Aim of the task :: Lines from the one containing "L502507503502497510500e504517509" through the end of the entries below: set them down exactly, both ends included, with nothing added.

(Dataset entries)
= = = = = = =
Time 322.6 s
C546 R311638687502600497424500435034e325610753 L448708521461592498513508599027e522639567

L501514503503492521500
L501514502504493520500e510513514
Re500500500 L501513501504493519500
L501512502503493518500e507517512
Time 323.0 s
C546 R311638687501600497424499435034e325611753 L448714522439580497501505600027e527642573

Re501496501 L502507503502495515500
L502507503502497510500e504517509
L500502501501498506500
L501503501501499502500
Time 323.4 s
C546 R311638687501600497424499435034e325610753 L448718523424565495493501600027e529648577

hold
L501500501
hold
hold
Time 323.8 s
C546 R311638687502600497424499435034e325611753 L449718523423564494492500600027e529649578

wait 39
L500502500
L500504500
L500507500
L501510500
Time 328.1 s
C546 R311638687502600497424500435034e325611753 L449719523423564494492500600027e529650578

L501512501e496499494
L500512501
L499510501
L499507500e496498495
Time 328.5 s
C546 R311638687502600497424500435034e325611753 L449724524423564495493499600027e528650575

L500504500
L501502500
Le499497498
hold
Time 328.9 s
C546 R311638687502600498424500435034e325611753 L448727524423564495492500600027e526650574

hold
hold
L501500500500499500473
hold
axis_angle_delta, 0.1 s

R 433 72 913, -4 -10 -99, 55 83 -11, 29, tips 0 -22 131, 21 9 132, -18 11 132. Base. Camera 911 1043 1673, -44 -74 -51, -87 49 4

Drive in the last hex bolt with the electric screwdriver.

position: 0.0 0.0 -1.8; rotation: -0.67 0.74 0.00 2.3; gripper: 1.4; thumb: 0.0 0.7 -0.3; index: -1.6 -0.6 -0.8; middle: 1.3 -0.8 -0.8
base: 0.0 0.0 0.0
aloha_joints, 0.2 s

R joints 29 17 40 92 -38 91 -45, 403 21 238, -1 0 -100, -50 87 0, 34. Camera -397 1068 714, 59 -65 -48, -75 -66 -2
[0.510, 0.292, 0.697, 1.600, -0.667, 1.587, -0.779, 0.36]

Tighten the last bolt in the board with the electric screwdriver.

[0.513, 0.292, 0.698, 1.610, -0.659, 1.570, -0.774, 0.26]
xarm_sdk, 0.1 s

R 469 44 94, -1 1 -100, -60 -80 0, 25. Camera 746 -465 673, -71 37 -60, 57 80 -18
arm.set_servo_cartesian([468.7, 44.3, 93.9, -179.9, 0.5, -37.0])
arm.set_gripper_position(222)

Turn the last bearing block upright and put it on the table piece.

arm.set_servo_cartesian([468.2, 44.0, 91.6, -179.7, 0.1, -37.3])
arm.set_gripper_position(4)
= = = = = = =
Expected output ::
L502507503502497510500e504517509
L500502501501498506500
L501503501501499502500
Time 323.4 s
C546 R311638687501600497424499435034e325610753 L448718523424565495493501600027e529648577

hold
L501500501
hold
hold
Time 323.8 s
C546 R311638687502600497424499435034e325611753 L449718523423564494492500600027e529649578

wait 39
L500502500
L500504500
L500507500
L501510500
Time 328.1 s
C546 R311638687502600497424500435034e325611753 L449719523423564494492500600027e529650578

L501512501e496499494
L500512501
L499510501
L499507500e496498495
Time 328.5 s
C546 R311638687502600497424500435034e325611753 L449724524423564495493499600027e528650575

L500504500
L501502500
Le499497498
hold
Time 328.9 s
C546 R311638687502600498424500435034e325611753 L448727524423564495492500600027e526650574

hold
hold
L501500500500499500473
hold
axis_angle_delta, 0.1 s

R 433 72 913, -4 -10 -99, 55 83 -11, 29, tips 0 -22 131, 21 9 132, -18 11 132. Base. Camera 911 1043 1673, -44 -74 -51, -87 49 4

Drive in the last hex bolt with the electric screwdriver.

position: 0.0 0.0 -1.8; rotation: -0.67 0.74 0.00 2.3; gripper: 1.4; thumb: 0.0 0.7 -0.3; index: -1.6 -0.6 -0.8; middle: 1.3 -0.8 -0.8
base: 0.0 0.0 0.0
aloha_joints, 0.2 s

R joints 29 17 40 92 -38 91 -45, 403 21 238, -1 0 -100, -50 87 0, 34. Camera -397 1068 714, 59 -65 -48, -75 -66 -2
[0.510, 0.292, 0.697, 1.600, -0.667, 1.587, -0.779, 0.36]

Tighten the last bolt in the board with the electric screwdriver.

[0.513, 0.292, 0.698, 1.610, -0.659, 1.570, -0.774, 0.26]
xarm_sdk, 0.1 s

R 469 44 94, -1 1 -100, -60 -80 0, 25. Camera 746 -465 673, -71 37 -60, 57 80 -18
arm.set_servo_cartesian([468.7, 44.3, 93.9, -179.9, 0.5, -37.0])
arm.set_gripper_position(222)

Turn the last bearing block upright and put it on the table piece.

arm.set_servo_cartesian([468.2, 44.0, 91.6, -179.7, 0.1, -37.3])
arm.set_gripper_position(4)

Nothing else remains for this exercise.